PS 2 : Lors d'une récente discussion (mélangeant pêle-mêle athées, chrétiens, et juifs), tout le monde s'accorda que c'est une bonne chose que le Raïs ait été mis hors d'état de nuire. Et voilà, soudain, qu'il y a une pointe d'émotion. "C'était honteux (et inutile) de l'humilier ainsi", s'exclama une Française, avant de procéder à une comparaison avec la seconde guerre mondiale : "Même les accusés de Nuremberg ont eu le droit de se défendre dignement." À cela, on peut répondre plusieurs choses. Le procès de Nuremberg commença six mois après la fin de la guerre (et donc aussi après la capture des accusés) et dura quatre ans en tout. Qui peut vraiment croire que Saddam Hussein ne sera pas bien habillé et rasé lorsqu'il sera au banc des accusés (de juin 2004 à 2008, si on utilise une période de temps similaire à celle du procès des Nazis)? D'une plus grande importance, qu'est-ce qui nous garantit que Göring, Ribbentrop, Keitel, Schirach, et leurs sbires n'ont pas dû souffrer quelques "humiliations" lors de leur capture? Personnellement, si je devais apprendre que cela avait été le cas, je suis forcé d'avouer que je ne perdrais pas beaucoup d'heures de sommeil, surtout s'il s'avèrait que "les humiliations" en question se bornent à une "visite médicale" (même filmée) par un médecin militaire allié.

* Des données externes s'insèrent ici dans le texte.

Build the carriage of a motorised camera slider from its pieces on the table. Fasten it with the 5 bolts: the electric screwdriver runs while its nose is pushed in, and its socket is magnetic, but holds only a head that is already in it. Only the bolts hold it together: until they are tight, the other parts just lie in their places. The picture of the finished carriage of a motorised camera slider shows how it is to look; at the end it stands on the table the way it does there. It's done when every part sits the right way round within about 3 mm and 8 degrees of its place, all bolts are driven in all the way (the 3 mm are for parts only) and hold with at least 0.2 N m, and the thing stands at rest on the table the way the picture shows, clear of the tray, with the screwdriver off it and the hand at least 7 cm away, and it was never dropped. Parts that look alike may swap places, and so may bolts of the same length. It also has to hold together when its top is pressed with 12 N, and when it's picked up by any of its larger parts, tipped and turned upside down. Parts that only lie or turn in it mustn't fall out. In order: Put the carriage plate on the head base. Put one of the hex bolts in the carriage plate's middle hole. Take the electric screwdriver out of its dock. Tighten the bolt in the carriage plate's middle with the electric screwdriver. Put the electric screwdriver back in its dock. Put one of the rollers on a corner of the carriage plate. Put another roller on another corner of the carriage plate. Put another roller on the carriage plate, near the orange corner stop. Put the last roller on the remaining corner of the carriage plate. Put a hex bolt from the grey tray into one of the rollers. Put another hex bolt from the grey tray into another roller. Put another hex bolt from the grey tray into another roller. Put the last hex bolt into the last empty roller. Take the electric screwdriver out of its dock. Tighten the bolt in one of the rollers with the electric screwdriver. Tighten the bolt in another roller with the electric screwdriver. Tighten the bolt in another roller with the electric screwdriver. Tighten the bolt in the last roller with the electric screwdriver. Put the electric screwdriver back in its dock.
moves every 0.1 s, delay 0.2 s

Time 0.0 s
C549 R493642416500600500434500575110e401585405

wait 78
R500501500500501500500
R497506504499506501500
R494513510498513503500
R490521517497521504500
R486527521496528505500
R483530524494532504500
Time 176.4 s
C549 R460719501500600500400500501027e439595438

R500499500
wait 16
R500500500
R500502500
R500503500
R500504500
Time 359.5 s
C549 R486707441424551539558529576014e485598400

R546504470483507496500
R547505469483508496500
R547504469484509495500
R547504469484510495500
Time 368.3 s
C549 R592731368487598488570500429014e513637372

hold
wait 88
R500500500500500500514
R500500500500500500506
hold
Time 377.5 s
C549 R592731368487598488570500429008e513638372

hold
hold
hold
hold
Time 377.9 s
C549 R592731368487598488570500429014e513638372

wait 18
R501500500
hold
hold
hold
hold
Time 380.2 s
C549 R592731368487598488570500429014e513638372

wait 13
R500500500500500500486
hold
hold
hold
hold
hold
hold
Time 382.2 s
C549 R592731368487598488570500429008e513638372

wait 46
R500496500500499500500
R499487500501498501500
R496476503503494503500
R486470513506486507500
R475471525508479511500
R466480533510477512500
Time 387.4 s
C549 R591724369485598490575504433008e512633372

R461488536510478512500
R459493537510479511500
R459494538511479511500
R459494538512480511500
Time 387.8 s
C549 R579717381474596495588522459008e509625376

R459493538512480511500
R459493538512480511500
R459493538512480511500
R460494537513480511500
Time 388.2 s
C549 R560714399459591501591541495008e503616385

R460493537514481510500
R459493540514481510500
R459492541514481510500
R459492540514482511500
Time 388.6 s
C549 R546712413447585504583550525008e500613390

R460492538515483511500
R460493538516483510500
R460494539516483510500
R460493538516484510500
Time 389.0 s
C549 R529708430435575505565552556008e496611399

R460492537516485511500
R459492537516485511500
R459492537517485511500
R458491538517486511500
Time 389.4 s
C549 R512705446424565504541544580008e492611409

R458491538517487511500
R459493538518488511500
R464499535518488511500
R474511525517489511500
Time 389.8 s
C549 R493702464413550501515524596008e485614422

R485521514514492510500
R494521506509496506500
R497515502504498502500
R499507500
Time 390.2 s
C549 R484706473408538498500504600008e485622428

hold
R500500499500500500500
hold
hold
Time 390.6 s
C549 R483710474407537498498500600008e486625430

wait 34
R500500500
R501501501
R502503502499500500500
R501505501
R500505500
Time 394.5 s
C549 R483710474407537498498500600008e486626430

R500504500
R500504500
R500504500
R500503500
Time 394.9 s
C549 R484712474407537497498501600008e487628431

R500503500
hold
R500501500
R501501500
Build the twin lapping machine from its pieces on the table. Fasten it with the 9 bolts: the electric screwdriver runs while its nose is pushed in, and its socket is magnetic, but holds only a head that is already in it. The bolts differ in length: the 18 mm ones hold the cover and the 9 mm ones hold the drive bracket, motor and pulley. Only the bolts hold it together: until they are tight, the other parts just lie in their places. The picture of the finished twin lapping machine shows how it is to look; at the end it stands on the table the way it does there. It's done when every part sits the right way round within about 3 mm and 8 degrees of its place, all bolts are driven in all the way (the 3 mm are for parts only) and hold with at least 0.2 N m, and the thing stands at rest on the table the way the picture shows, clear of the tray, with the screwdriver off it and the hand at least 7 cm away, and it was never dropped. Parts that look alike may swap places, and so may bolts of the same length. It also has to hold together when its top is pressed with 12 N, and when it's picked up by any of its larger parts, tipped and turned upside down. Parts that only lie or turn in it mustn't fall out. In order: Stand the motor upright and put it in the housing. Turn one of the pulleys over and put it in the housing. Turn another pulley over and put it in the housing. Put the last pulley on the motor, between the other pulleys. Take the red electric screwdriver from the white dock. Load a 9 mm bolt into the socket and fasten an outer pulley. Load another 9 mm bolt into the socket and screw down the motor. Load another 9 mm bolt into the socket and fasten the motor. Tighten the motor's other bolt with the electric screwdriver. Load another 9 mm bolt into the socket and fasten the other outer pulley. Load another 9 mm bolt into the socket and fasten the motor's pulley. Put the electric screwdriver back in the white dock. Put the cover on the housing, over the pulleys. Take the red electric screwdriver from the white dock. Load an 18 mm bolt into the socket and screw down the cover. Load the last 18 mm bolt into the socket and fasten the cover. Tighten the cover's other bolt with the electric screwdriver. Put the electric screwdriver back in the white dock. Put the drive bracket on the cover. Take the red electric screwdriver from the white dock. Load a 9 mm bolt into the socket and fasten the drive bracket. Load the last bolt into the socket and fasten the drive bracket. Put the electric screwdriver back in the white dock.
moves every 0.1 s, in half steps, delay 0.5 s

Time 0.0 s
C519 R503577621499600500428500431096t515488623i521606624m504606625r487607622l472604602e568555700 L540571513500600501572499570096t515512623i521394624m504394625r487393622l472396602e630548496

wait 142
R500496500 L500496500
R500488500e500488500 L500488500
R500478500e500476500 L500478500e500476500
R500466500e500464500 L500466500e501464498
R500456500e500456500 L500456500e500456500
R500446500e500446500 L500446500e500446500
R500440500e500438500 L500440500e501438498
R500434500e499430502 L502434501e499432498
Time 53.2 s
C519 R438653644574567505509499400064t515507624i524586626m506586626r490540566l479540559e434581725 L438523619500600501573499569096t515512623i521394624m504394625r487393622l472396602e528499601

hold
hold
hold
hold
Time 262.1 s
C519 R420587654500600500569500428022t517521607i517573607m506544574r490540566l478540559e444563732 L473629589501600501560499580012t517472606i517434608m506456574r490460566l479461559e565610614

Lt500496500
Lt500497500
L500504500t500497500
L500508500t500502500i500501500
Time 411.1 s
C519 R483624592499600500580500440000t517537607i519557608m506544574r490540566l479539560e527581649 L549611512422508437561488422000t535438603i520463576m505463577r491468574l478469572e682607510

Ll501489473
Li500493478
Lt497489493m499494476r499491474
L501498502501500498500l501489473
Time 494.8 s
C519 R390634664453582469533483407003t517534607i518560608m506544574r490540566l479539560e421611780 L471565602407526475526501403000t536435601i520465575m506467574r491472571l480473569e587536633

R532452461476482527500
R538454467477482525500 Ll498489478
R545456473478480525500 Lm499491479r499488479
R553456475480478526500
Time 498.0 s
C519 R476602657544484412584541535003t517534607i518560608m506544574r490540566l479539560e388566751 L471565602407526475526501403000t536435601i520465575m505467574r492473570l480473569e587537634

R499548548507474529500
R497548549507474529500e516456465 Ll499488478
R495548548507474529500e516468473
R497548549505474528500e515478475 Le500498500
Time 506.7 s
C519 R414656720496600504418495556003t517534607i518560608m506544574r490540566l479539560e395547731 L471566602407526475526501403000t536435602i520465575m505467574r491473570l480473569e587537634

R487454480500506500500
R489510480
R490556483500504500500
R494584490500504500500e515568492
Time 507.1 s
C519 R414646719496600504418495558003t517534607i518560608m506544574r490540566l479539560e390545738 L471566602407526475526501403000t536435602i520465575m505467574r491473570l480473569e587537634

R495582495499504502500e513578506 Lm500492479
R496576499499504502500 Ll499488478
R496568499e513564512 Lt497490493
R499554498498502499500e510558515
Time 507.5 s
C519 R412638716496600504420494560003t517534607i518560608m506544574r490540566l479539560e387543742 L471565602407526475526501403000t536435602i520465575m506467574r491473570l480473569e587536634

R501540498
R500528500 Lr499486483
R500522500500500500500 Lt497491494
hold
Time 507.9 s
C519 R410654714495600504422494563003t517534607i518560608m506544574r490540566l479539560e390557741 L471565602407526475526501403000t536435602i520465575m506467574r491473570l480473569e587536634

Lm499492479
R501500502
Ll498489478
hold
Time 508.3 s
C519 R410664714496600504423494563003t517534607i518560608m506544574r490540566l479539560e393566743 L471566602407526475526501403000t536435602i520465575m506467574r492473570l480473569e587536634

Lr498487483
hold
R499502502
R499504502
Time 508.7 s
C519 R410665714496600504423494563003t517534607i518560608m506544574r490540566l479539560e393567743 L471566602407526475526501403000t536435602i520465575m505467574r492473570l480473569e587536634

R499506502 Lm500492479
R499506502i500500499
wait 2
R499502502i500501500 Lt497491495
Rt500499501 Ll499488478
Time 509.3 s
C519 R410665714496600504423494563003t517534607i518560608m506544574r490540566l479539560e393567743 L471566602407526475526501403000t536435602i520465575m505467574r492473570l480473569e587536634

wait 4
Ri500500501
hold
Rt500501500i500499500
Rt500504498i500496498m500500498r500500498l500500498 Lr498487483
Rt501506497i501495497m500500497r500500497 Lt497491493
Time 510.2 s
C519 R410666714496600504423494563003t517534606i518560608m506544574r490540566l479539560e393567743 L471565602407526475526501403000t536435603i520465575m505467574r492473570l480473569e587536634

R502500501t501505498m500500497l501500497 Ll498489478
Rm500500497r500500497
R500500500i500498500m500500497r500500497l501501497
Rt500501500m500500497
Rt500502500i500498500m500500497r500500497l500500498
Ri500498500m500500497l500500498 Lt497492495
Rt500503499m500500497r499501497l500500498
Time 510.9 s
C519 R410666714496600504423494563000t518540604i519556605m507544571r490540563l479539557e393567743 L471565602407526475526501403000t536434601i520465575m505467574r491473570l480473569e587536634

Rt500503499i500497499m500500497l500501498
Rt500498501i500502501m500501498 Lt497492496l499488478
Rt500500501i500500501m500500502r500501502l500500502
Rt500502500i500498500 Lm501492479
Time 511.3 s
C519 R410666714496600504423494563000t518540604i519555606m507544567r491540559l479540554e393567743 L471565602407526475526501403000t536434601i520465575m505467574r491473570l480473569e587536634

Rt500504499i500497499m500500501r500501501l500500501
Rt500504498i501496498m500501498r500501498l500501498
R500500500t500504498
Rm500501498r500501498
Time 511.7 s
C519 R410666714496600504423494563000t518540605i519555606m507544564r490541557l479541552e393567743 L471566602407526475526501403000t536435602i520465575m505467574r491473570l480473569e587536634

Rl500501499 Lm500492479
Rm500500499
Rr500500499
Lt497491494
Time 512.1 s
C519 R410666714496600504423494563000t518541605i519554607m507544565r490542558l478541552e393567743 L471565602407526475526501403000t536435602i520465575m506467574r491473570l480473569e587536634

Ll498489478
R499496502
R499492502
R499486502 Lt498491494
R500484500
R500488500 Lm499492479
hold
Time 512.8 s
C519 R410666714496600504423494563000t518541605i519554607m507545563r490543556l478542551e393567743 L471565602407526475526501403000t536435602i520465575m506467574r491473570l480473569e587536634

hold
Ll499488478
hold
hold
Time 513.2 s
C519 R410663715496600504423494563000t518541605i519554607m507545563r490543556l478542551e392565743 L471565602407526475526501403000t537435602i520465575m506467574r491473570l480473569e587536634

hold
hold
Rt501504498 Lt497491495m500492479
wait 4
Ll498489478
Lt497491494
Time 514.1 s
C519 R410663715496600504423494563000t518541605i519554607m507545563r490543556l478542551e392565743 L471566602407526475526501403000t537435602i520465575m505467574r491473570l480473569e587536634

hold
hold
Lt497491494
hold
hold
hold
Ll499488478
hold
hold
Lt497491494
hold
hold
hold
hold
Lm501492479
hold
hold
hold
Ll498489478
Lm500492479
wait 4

Cette discussion me rappelle les nombreuses fois où des Français m'ont dit, laconiquement, "C'est vrai que c'est bien que Saddam ne soit plus au pouvoir, mais je ne suis pas sûr que la guerre était la bonne solution" pour ajouter, dans la foulée, mais d'une voix soudainement remplie d'une émotivité violente, "(de toutes façons) Bush, c'est un malade [ou] un abruti!"
Ainsi, on commence par un appel à une vision qui se veut spirituelle du monde — que les hommes ne sont pas Dieu, qu'ils n'ont pas la reponse a tout, qu'il faut élargir ses horizons, qu'il faut rester humble, se poser des questions, et ne pas se fier à ses premières émotions, etc… Étrangement, cet appel à la spiritualité de l'Homme disparait aussitöt que… l'on parle des Américains et des capitalistes ! En résumé, comme je l'ai écrit ailleurs, les conversations et les arguments ne servent pas à grand chose. Ce qui importe ici, c'est que la réaction négative, d'incompréhension, de révolte, etc, est toujours vis-à-vis des Américains, de Washington, et/ou des capitalistes (ceux auxquels on ne s'identifie pas). C'est une atmosphère qui prévaut en France (entre autres), et les conversations et les arguments n'y changeront jamais rien, puisqu'elle a l'avantage (si tel est le bon mot) d'être (ô combien) auto-congratulatoire.